30.3.11

KAMALOKA - PARTE 3/5

A primeira divisão, a mais inferior, encerra as condições que respondem aos diferentes gêneros de “infernos” descritos em tantos livros santos, indus e budistas. É preciso compreender bem que o homem, ao passar de um a outro destes estados purgatoriais, não fica realmente desembaraçado das paixões e dos desejos vis que o conduziram lá. Semelhantes elementos persistem, porque são parte integrante de seu caráter, mas ficarão latentes, em estado de germens, no mental, para surgirem e formarem sua natureza passional quando novamente estiver prestes a renascer no mundo físico.
A sua permanência na mais baixa região do Kamaloka deve-se exclusivamente à presença, em seu corpo karmico, de uma grande proporção de matéria pertencente a esta região e ai fica prisioneiro até que a camada, que se compõe dessa matéria, esteja suficientemente desagregada para permitir ao homem entrar em contacto com a região imediatamente superior.

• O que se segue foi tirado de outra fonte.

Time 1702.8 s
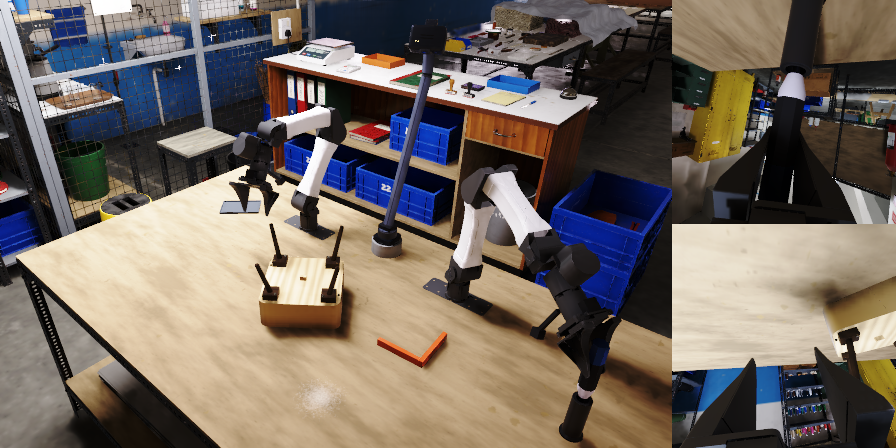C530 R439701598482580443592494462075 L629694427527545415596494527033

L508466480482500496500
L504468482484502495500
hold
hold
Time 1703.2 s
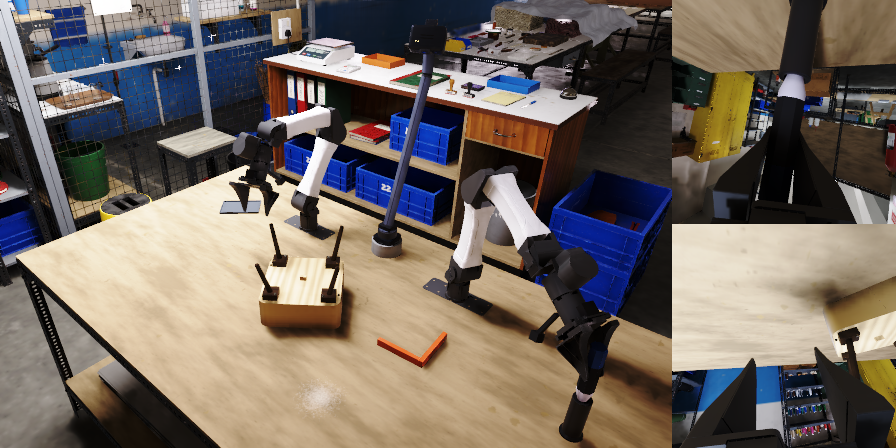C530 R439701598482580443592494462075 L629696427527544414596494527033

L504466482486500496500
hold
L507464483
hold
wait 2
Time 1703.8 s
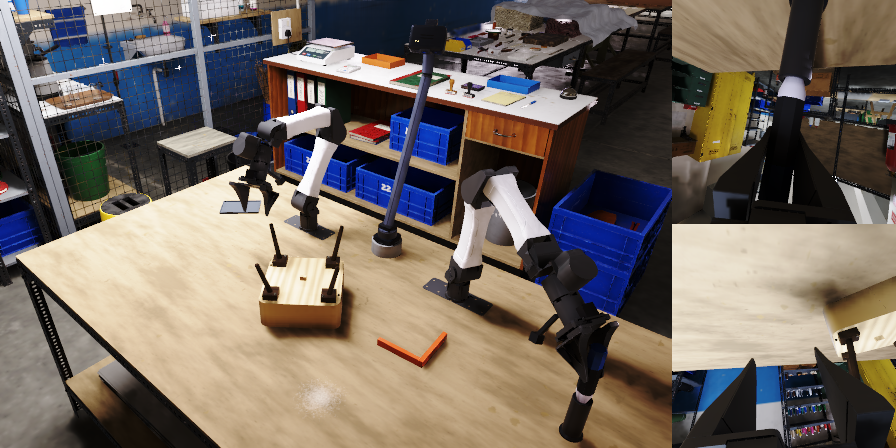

A atmosfera deste lugar é sombria, pesada, triste, deprimente em grau inconcebível; parece impregnada de todas as influencias mais opostas ao bem. Tal é o seu caráter essencial, gerado por todos os que são conduzidos a este triste lugar por suas más paixões. Todos os desejos, tidos os sentimentos tórridos encontram ali materiais apropriados à sua expressão. Ali nada falta do que pode existir no lugar mais infecto, onde, entretanto, não se levam em conta todos os horrores que se ocultam à vista física e que ali se mostram em sua hedionda nudez.
O caráter repelente desta região é largamente acrescido pelo fato da forma, no mundo astral, se adaptar ao caráter. O homem presa de paixões repugnantes mostra, portanto, o aspecto exato do que é. Os apetites bestiais dão ao corpo astral um aspecto bestial, e as formas hediondas e terríveis, semi-humanas e semi-animais são a expressão mais adequada das almas que se tornam semelhantes aos brutos.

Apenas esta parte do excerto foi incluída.